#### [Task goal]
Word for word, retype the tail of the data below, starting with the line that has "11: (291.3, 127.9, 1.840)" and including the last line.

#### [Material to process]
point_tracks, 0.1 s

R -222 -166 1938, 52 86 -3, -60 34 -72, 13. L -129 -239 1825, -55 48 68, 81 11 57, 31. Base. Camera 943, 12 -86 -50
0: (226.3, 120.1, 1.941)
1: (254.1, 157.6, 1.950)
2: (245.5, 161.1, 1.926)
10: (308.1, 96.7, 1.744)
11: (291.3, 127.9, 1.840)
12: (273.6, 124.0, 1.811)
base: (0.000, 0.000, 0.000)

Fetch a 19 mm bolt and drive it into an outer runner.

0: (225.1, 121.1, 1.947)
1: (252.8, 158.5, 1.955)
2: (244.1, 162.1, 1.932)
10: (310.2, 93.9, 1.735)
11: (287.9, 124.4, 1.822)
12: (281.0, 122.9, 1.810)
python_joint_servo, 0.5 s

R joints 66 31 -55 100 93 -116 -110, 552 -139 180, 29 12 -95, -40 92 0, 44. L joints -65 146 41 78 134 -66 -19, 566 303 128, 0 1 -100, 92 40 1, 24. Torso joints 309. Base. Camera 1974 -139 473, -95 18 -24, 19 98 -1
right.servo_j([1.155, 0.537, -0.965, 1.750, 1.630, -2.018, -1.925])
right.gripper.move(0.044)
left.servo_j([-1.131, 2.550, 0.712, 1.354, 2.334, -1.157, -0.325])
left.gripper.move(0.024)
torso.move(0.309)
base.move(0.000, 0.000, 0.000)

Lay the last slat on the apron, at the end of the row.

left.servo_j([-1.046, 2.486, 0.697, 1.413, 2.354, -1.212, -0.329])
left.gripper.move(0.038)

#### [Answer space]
11: (291.3, 127.9, 1.840)
12: (273.6, 124.0, 1.811)
base: (0.000, 0.000, 0.000)

Fetch a 19 mm bolt and drive it into an outer runner.

0: (225.1, 121.1, 1.947)
1: (252.8, 158.5, 1.955)
2: (244.1, 162.1, 1.932)
10: (310.2, 93.9, 1.735)
11: (287.9, 124.4, 1.822)
12: (281.0, 122.9, 1.810)
python_joint_servo, 0.5 s

R joints 66 31 -55 100 93 -116 -110, 552 -139 180, 29 12 -95, -40 92 0, 44. L joints -65 146 41 78 134 -66 -19, 566 303 128, 0 1 -100, 92 40 1, 24. Torso joints 309. Base. Camera 1974 -139 473, -95 18 -24, 19 98 -1
right.servo_j([1.155, 0.537, -0.965, 1.750, 1.630, -2.018, -1.925])
right.gripper.move(0.044)
left.servo_j([-1.131, 2.550, 0.712, 1.354, 2.334, -1.157, -0.325])
left.gripper.move(0.024)
torso.move(0.309)
base.move(0.000, 0.000, 0.000)

Lay the last slat on the apron, at the end of the row.

left.servo_j([-1.046, 2.486, 0.697, 1.413, 2.354, -1.212, -0.329])
left.gripper.move(0.038)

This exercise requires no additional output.